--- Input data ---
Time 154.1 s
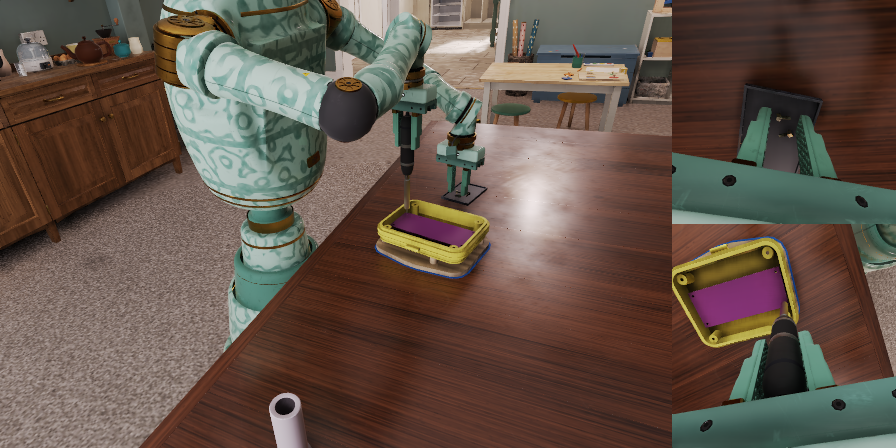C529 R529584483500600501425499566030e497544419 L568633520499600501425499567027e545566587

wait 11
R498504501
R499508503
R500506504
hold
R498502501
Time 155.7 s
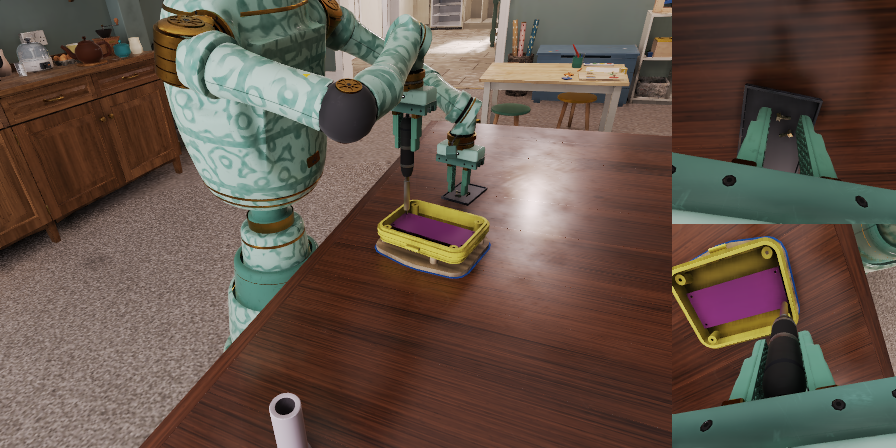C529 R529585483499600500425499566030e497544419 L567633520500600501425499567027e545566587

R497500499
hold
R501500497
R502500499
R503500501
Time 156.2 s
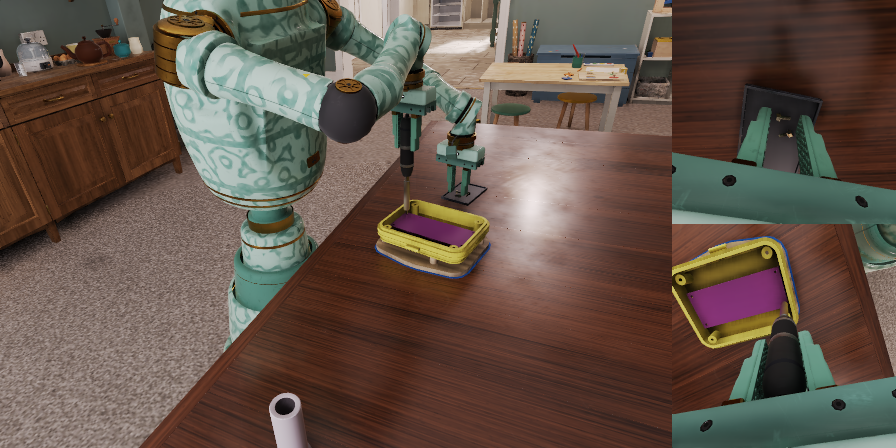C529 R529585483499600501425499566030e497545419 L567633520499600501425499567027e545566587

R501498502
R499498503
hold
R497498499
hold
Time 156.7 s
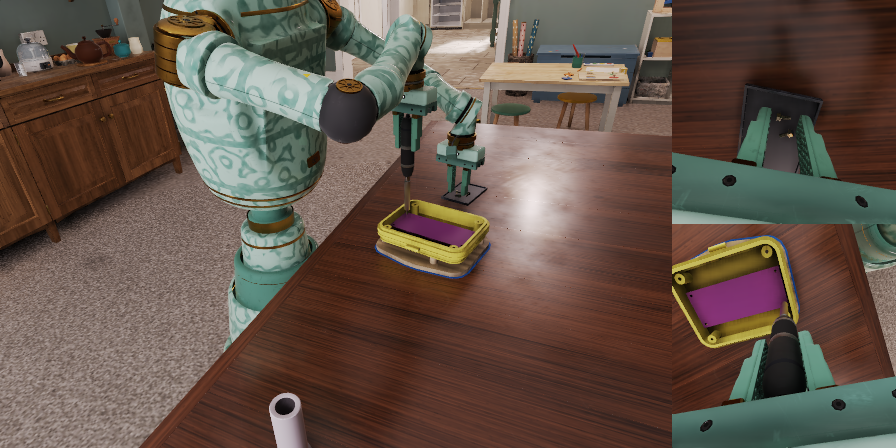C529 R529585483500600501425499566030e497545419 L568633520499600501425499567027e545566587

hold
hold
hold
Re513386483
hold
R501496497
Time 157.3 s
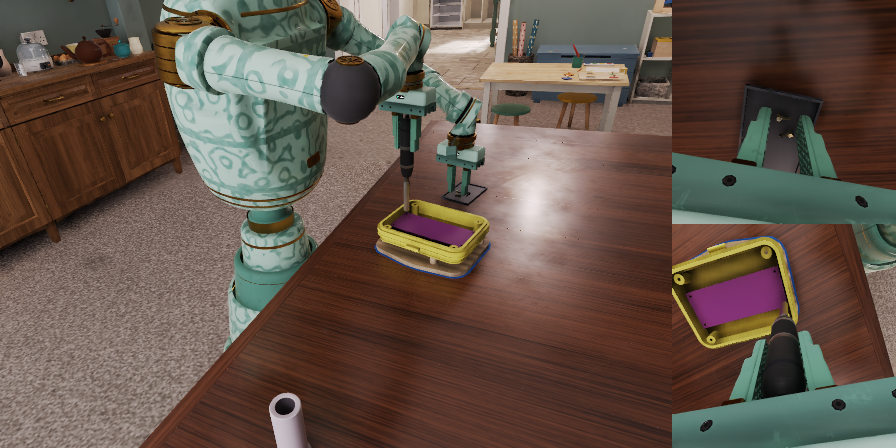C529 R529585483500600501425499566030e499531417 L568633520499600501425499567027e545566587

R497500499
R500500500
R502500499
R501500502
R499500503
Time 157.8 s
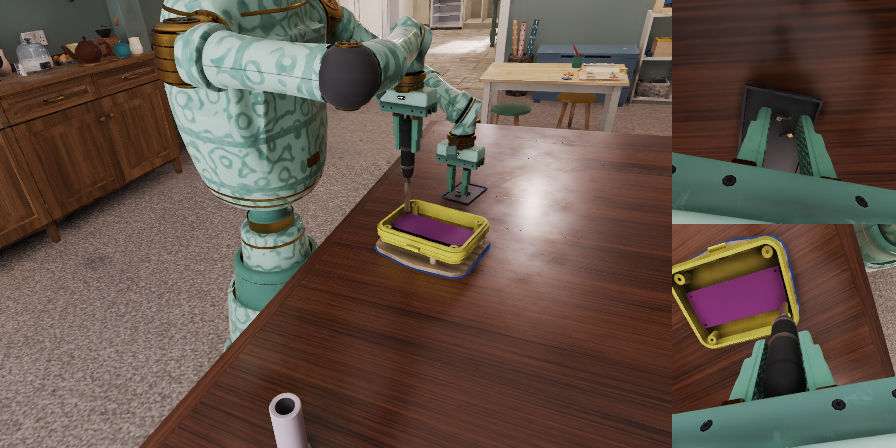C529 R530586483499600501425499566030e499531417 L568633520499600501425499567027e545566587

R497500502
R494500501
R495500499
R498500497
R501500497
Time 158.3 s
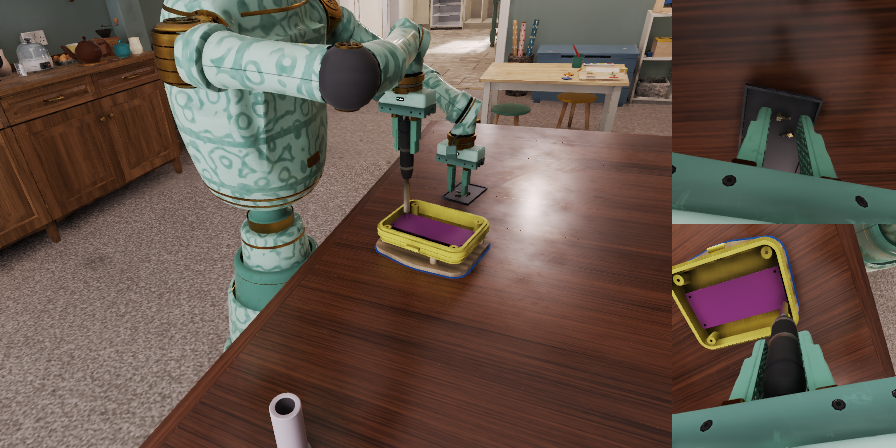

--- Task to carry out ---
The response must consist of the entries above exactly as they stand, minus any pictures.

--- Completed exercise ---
Time 154.1 s
C529 R529584483500600501425499566030e497544419 L568633520499600501425499567027e545566587

wait 11
R498504501
R499508503
R500506504
hold
R498502501
Time 155.7 s
C529 R529585483499600500425499566030e497544419 L567633520500600501425499567027e545566587

R497500499
hold
R501500497
R502500499
R503500501
Time 156.2 s
C529 R529585483499600501425499566030e497545419 L567633520499600501425499567027e545566587

R501498502
R499498503
hold
R497498499
hold
Time 156.7 s
C529 R529585483500600501425499566030e497545419 L568633520499600501425499567027e545566587

hold
hold
hold
Re513386483
hold
R501496497
Time 157.3 s
C529 R529585483500600501425499566030e499531417 L568633520499600501425499567027e545566587

R497500499
R500500500
R502500499
R501500502
R499500503
Time 157.8 s
C529 R530586483499600501425499566030e499531417 L568633520499600501425499567027e545566587

R497500502
R494500501
R495500499
R498500497
R501500497
Time 158.3 s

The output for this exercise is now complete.